In World War II, Germany had superior tank technology. The were better armed, had better targeting optics, had better armor, better drive trains... they outclassed all opponents. But when a tank crew got their assigned tank, they were told they had the better machine, but it was the only one they would ever have. If they lost it, they should die in the process, or expect to get transferred to infantry.
On the other hand, the US had the Sherman tank. It was OK. It couldn't beat most of the German tanks one-on-one, but it could handle a 5-1 confrontation, so the US manufactured thousands. And they made them safe enough that the crews could abandon a damaged tank quickly, go back to supply and pick up another. Tank crews would always be tank crews. The US won the tank war through a cheap and plentiful strategy.
In the technology world today, and going back to the beginning of the computer industry, the same strategy is prevailing. Windows-based computers are buggy, maintenance intensive, require significant tech support... but they are cheap and easy to replace. Most technology niches have captured most of the concept of the computer industry by creating buggy, maintenance intensive products that require significant tech support. What they miss however is keeping them cheap.
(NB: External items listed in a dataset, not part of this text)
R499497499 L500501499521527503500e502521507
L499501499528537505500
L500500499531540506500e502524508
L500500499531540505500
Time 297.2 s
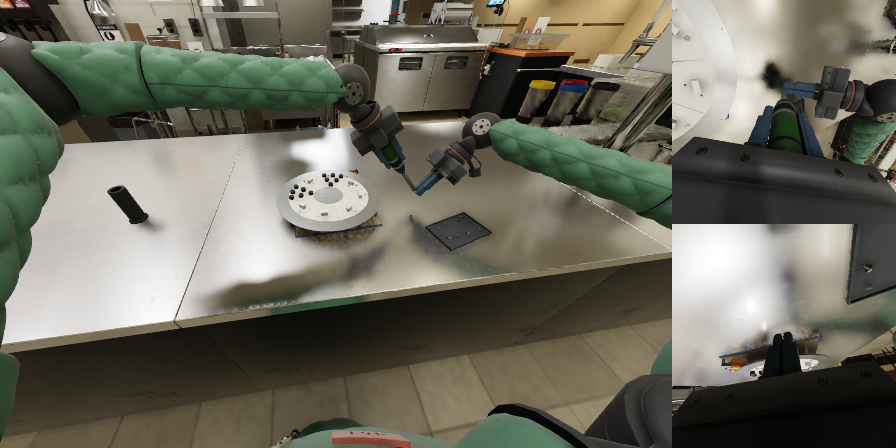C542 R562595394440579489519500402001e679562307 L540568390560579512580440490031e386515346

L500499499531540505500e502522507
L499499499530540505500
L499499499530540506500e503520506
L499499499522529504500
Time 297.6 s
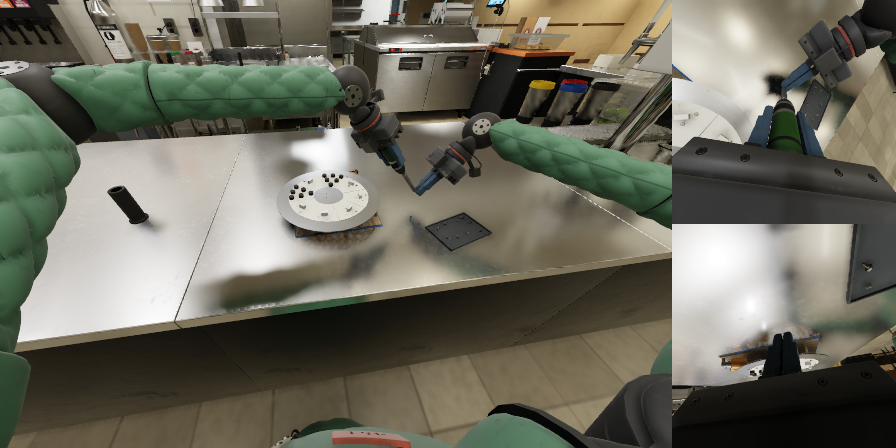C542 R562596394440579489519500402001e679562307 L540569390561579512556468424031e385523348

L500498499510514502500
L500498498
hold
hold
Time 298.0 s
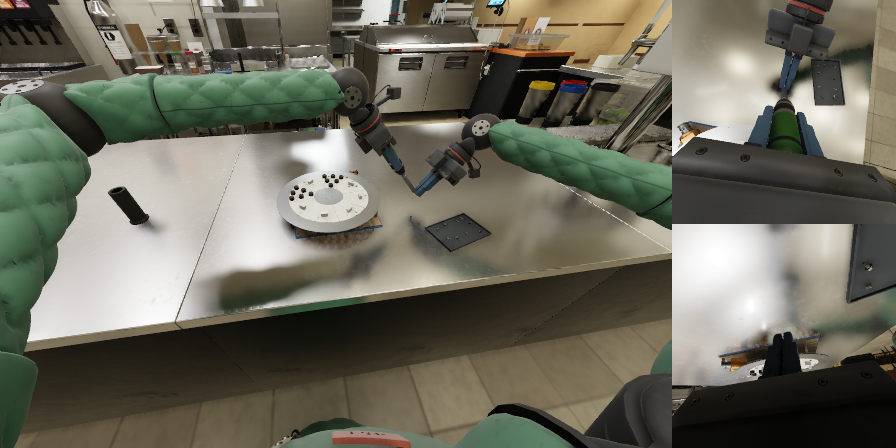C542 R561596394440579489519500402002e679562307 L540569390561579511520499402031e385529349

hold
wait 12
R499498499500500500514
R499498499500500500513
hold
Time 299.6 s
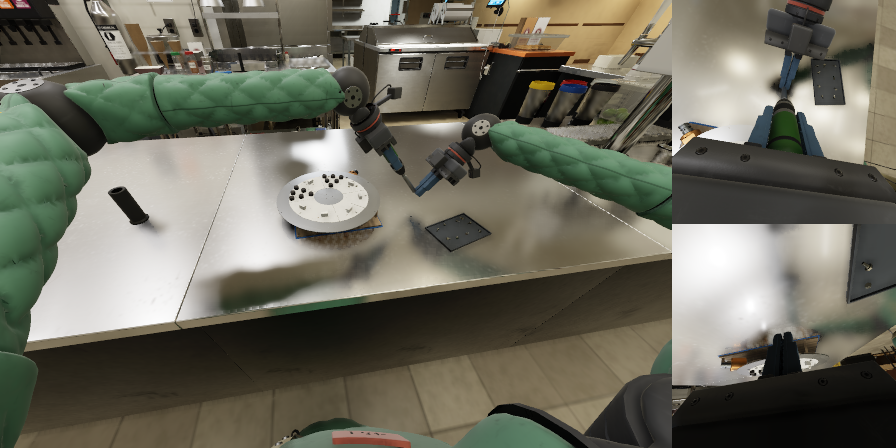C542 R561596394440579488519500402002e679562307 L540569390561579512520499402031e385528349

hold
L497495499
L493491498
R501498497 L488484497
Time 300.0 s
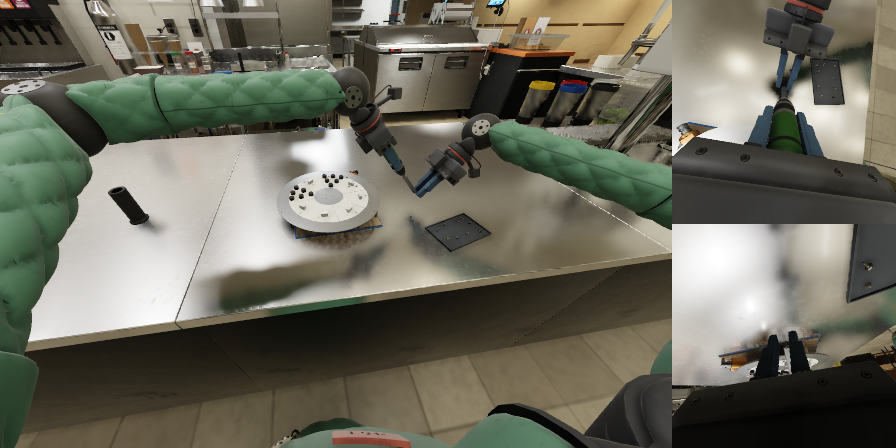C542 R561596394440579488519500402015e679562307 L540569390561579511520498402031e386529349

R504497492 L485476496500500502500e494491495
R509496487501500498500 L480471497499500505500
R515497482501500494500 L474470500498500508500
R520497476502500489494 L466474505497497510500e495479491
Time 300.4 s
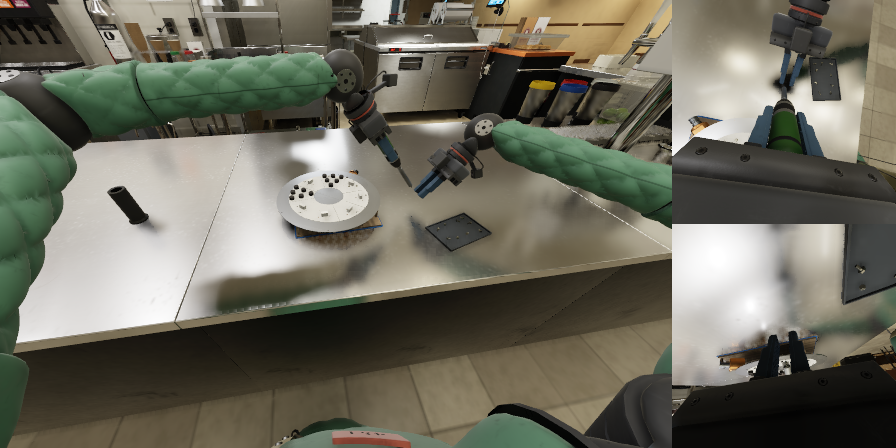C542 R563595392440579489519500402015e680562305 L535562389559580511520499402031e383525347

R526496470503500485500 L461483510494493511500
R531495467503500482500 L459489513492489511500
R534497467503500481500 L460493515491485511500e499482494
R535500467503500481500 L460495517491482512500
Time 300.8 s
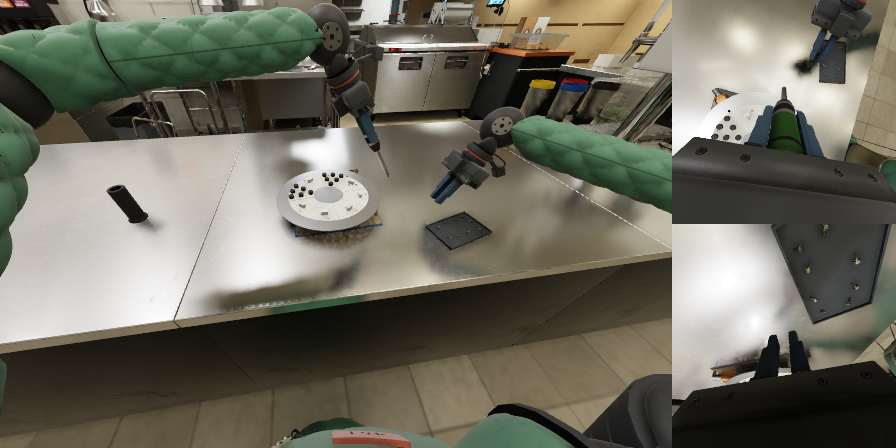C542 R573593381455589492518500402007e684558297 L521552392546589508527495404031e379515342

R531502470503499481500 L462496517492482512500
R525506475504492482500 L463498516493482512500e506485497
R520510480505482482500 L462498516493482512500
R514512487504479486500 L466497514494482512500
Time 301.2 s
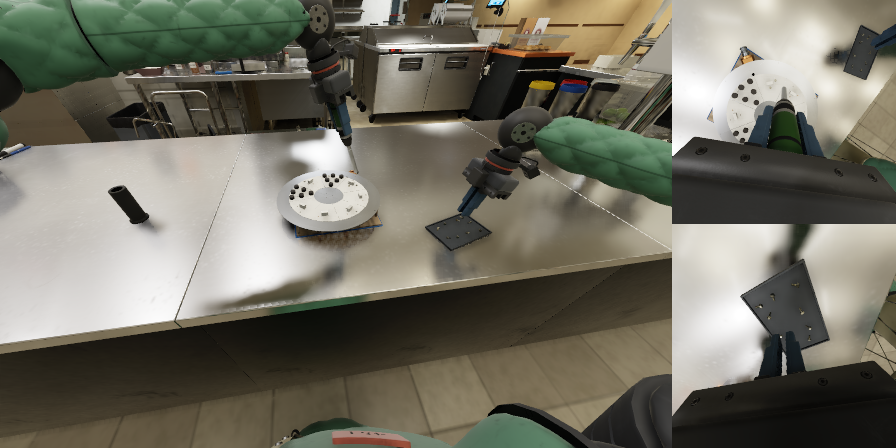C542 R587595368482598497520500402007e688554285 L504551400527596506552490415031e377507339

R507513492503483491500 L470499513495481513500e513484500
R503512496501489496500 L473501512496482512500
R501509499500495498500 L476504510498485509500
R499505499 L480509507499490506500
That's what is killing the semiconductor design and manufacturing industry. Jacques Benkoski wrote on this issue this week in EE Times where he pointed out that FPGA design starts are beating the crap out of ASIC design. I understand Rajeev Madahavan of Magma will be making a counterpoint on that position at EE Times Virtual Conference on September 16 and from the description of his keynote seems to agree with my position. I'm looking forward to hearing what he has to say.
The point is that the hard cost of technology has to be brought down, while increasing profitability. The soft costs of increasing efficiency, reducing respins and reducing time to market are only valuable when money is flowing. If that were not true, we'd all be working on Macs.
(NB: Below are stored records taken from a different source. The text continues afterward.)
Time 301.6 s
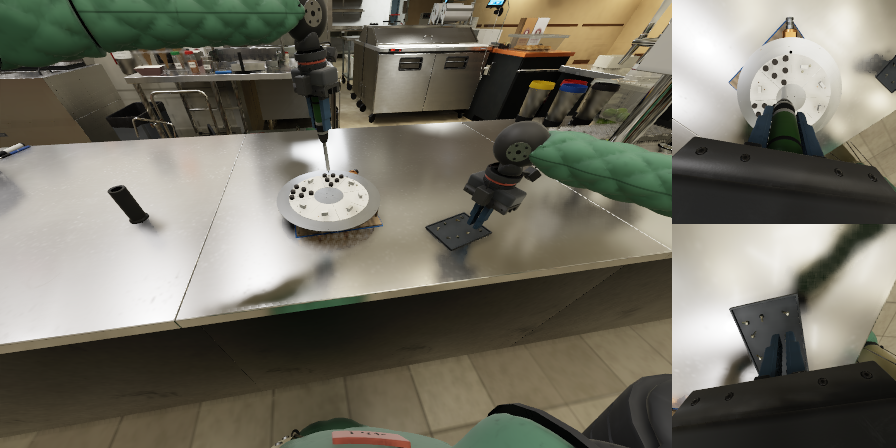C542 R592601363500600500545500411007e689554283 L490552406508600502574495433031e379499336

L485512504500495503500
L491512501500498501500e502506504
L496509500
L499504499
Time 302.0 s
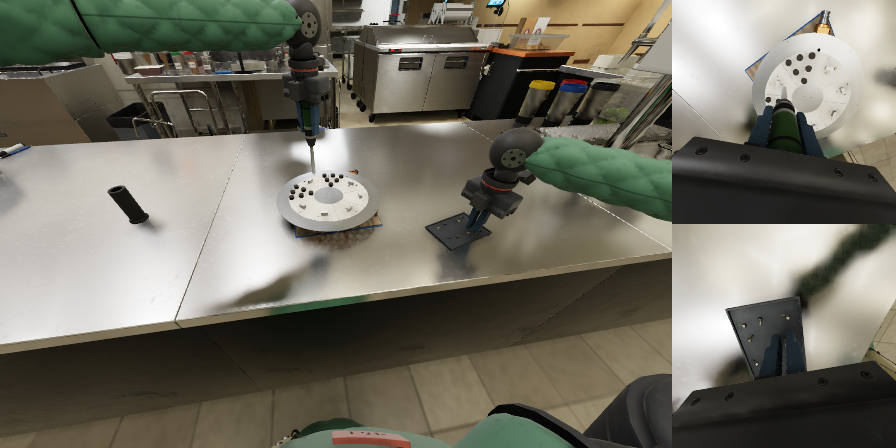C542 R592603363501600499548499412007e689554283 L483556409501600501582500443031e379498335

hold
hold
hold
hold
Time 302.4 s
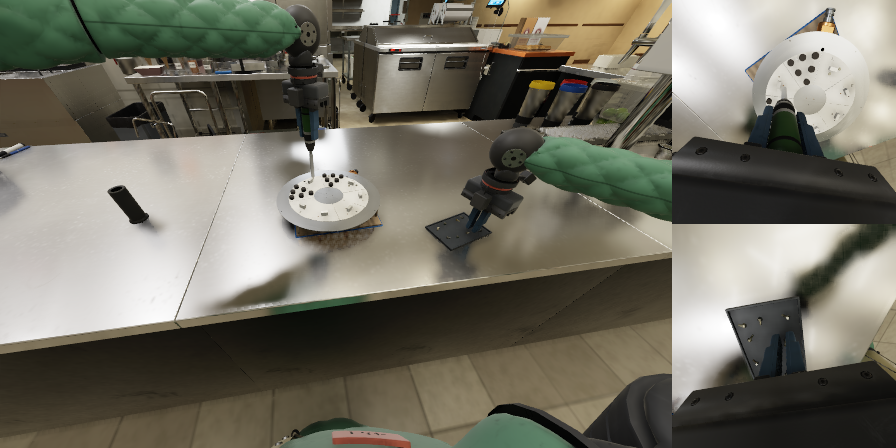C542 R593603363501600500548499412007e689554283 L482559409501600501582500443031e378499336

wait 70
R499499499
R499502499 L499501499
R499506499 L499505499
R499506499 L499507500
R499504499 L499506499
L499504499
But what do I know? I prefer technology excellence and efficiency to cost. That's I've been working on Macs since 1989.
Guy Kawasaki did a post in Open Forum this week on "Is Advertising is Dead" reporting on a panel of advertising experts from Facebook, Yahoo and Microsoft. The purpose of the panel was to discuss the benefits and pitfalls of using advertising to support a web-based business. There were some good points, but like every other discussion I have seen on advertising it missed an important point: How do you make it work?
Advertising does not create sales. It improves them, but it doesn't create them. It reinforces opinions and impressions that have already been established. For advertising to work, the initial sale has to have been already made; the first impression established. The panel got close tot he subject with the statement: The key starting point is great content. When you have great content, you’re more likely to attract audiences, and audiences are what advertisers are looking for."
The content is what establishes opinion and creates the initial openness to a sale, but that content has to have at least the appearance of objectivity to do its job. If the content in the online publication is obviously biased in favor of a particular vendor, it doesn't meet the definition of "great content" that the panel says you have to have.
This is the key component missing from social media programs in corporate America and what needs to be addressed before they will become valuable to the market.